High utility itemsets mining with negative utility value from data stream
HUIs mining from data stream has many applications such as retail market analysis, wireless sensor networks, and stock market prediction. To handle the huge and dynamic dataset is a challenging task. To handle the data stream and negative utility value only MHUI-BIT-NIP & MHUI-TID-NIP [28] algorithms are proposed. These algorithms follow ordinary lexicographical tree structure. Hence, there are a lot of scope to improve and propose new algorithms for mining HUIs with negative utility from the data stream.
High utility itemsets mining on big data
The algorithms discussed in this paper do not scale with big data. In literature, no algorithm is available for mining HUIs with negative utility from big data. Big data can be dealt using Multi-core computing, Grid computing, Graphics processing units (GPUs), MapReduce, Apache Hadoop and Spark framework. Some works [4, 65] deal with big data and describe the basic data mining operations on big data. In future, itemsets mining can be done with big data also.
Other problems
Some other extensions of HUIs with negative utility value mine rich itemsets in various ways, such as fuzzy HUIs mining, periodic HUIs mining, episode HUIs mining, etc. We can be used latest prepossessing techniques to improve the accuracy, completeness, and consistency of the algorithms. Some works [37, 63] show the latest preprocessing techniques that can be utilized with HUIs mining.
Conclusion
HUIs mining have numerous applications such as market basket analysis [2, 56], website click-stream [27, 67], cross-marketing in retail stores [2, 57], business intelligence [9, 10] biomedical applications [5] and mobile commerce applications [39, 47]. In this paper, we introduce the fundamental methods to readers and let them choose the proper method for their applications.
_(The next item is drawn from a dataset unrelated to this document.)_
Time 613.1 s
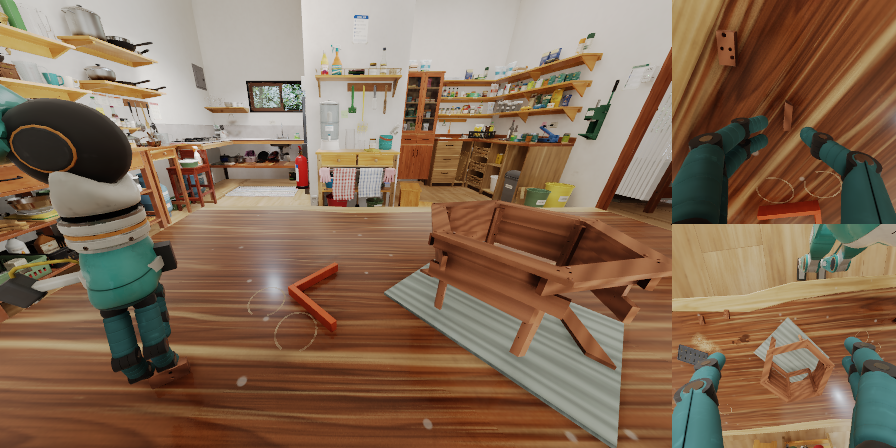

This work significantly reduces costs for finding the suitable algorithm for their applications and improves retailer satisfaction. The extracted HUIs help the corporate managers for a target customer and gain more profit. HUIs also help companies promptly to take the decision. In all, HUIs mining has a bright future and deserves the research attention.
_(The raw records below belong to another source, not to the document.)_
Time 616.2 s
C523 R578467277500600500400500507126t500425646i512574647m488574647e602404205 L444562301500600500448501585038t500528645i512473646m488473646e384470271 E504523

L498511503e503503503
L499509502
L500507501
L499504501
In this survey, we presented an in-depth analysis of a number of existing algorithms which made a significant contribution to improve the efficiency of HUIs mining with negative utility.
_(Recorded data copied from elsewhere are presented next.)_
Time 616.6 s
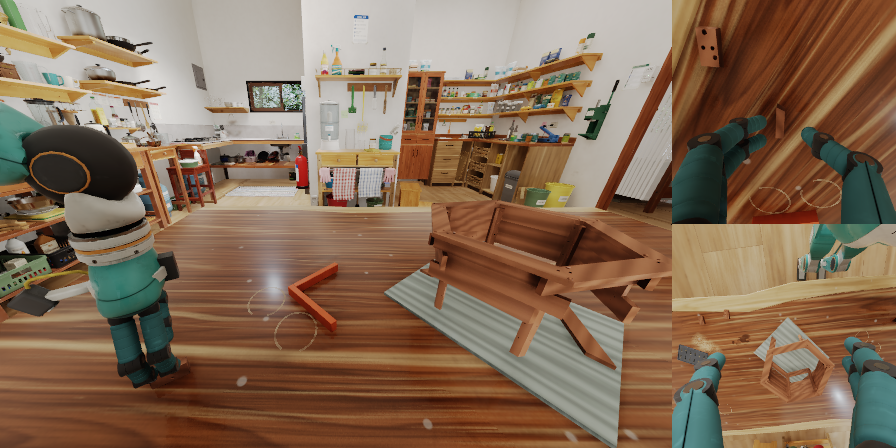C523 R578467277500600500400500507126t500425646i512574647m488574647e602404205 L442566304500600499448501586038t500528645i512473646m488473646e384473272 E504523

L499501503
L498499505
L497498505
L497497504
Moreover, the paper presents important extensions of the HUIs mining with negative utility problems that address some shortcomings. In addition, the paper discusses other research problem related to HUIs mining with negative utility such as closed HUIs mining with negative utility, constraints HUIs mining with negative utility, HUIs mining with negative utility from data stream, top-k HUIs mining with negative utility and periodic HUIs mining with negative utility.
Compliance with ethical standards
The authors declare no conflicts of interest.This article does not contain any studies with human participants or animals performed by any of the authors. The article gives review of high utility itemsets mining with negative utility values.